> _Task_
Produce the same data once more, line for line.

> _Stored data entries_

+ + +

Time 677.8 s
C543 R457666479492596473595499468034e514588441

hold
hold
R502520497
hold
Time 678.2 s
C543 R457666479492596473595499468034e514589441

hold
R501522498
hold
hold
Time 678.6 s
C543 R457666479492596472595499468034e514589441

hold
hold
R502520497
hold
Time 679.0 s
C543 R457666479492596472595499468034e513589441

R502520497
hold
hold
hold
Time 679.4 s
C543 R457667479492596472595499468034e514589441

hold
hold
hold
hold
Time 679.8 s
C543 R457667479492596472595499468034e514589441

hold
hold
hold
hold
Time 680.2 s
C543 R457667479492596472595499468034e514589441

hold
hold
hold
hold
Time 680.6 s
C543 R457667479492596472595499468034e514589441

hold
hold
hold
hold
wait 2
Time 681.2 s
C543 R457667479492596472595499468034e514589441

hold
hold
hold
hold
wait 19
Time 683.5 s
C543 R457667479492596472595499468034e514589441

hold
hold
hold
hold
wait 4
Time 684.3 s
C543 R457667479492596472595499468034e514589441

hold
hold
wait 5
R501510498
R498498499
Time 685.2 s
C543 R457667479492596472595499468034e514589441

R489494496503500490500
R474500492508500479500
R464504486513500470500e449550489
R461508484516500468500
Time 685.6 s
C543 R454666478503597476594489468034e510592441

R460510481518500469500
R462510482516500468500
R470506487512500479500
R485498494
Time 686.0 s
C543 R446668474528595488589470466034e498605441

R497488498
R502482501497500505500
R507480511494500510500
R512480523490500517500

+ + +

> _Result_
Time 677.8 s
C543 R457666479492596473595499468034e514588441

hold
hold
R502520497
hold
Time 678.2 s
C543 R457666479492596473595499468034e514589441

hold
R501522498
hold
hold
Time 678.6 s
C543 R457666479492596472595499468034e514589441

hold
hold
R502520497
hold
Time 679.0 s
C543 R457666479492596472595499468034e513589441

R502520497
hold
hold
hold
Time 679.4 s
C543 R457667479492596472595499468034e514589441

hold
hold
hold
hold
Time 679.8 s
C543 R457667479492596472595499468034e514589441

hold
hold
hold
hold
Time 680.2 s
C543 R457667479492596472595499468034e514589441

hold
hold
hold
hold
Time 680.6 s
C543 R457667479492596472595499468034e514589441

hold
hold
hold
hold
wait 2
Time 681.2 s
C543 R457667479492596472595499468034e514589441

hold
hold
hold
hold
wait 19
Time 683.5 s
C543 R457667479492596472595499468034e514589441

hold
hold
hold
hold
wait 4
Time 684.3 s
C543 R457667479492596472595499468034e514589441

hold
hold
wait 5
R501510498
R498498499
Time 685.2 s
C543 R457667479492596472595499468034e514589441

R489494496503500490500
R474500492508500479500
R464504486513500470500e449550489
R461508484516500468500
Time 685.6 s
C543 R454666478503597476594489468034e510592441

R460510481518500469500
R462510482516500468500
R470506487512500479500
R485498494
Time 686.0 s
C543 R446668474528595488589470466034e498605441

R497488498
R502482501497500505500
R507480511494500510500
R512480523490500517500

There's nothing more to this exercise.